Solve the conjunction -2<or=a+3<8
Here is my result :5<or = a<5
Graph y>or=2x+1
Given the pair of inequalities
y>x+1
y<3/2x+3 graph their solution set
Thanks Danielle
For the first one, it's probably just a typo, but it should be -5<or=a<5
For the graph, the equation is in y=mx+b form, so b is the y-intercept. Since b=1, that means that the line hits the y-axis at (0,1). You need another point to make the line, so find the x-intercept by making y=0. Solve for x and you should get -1/2, so the point where it crosses the x-axis is (-1/2,0). This is a solid line because it is <or= not just <. So, shade above the line and make sure the line is solid.
For the next problem, draw both lines but don't shade yet. Both of these lines should be dotted, because it is not <or= or >or=. Shade above the first line but only if it is also below the second line.
For the first problem, you have the conjunction -2 < a + 3 < 8. To solve this, you want to isolate the variable "a" in the middle.
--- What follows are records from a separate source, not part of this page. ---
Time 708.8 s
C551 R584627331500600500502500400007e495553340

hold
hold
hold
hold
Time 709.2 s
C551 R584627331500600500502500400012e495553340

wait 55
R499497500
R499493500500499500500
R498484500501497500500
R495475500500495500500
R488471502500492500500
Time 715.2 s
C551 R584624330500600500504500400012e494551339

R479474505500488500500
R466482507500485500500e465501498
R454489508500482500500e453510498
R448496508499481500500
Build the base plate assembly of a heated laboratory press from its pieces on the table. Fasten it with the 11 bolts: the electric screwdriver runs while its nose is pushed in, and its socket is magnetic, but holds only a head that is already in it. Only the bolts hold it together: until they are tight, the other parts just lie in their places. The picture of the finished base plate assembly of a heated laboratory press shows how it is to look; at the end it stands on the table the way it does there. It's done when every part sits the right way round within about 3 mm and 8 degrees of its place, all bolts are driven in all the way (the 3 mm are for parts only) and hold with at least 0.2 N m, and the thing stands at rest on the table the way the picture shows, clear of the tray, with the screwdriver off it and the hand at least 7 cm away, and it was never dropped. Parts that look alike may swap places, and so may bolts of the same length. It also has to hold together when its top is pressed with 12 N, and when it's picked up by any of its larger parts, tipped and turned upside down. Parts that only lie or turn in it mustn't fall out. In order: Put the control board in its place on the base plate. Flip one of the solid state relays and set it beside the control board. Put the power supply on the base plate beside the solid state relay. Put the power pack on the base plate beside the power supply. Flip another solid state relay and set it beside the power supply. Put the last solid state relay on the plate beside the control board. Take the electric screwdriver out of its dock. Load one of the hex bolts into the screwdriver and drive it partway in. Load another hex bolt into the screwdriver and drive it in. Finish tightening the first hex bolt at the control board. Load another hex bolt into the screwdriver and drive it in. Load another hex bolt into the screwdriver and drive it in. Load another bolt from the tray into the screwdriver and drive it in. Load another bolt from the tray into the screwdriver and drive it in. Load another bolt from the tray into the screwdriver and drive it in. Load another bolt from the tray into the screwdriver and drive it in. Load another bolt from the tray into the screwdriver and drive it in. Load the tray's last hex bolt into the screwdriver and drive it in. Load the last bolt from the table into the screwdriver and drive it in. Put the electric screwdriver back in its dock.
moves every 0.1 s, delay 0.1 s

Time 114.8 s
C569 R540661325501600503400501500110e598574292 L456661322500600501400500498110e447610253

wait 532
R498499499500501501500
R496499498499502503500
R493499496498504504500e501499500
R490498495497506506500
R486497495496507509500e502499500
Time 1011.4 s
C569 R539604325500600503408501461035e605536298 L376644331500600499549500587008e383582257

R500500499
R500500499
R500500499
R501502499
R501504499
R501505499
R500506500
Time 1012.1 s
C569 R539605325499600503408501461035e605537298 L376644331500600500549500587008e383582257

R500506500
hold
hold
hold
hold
Step 1: Subtract 3 from all parts of the inequality: -2 - 3 < a + 3 - 3 < 8 - 3
Simplifying, you get -5 < a < 5.
So the correct solution is -5 < a < 5, not 5 < or = a < 5.
Moving on to the next problem, you have the inequality y > 2x + 1. To graph this, you need to plot the points on the coordinate plane based on the given equation.
Step 1: Identify the y-intercept and mark the point (0, b). In this case, b = 1, so the y-intercept is (0, 1).
Step 2: Find the x-intercept by substituting y with 0 in the equation and solving for x. 0 > 2x + 1 → -1 > 2x → x < -1/2. So the x-intercept is (-1/2, 0).
Step 3: Plot the two points and draw a line connecting them. Since the inequality is y > 2x + 1 (greater than), the line should be dotted to represent that the points on the line are not included in the solution set.
Step 4: Shade the region above the line to indicate that all points above the line satisfy the inequality.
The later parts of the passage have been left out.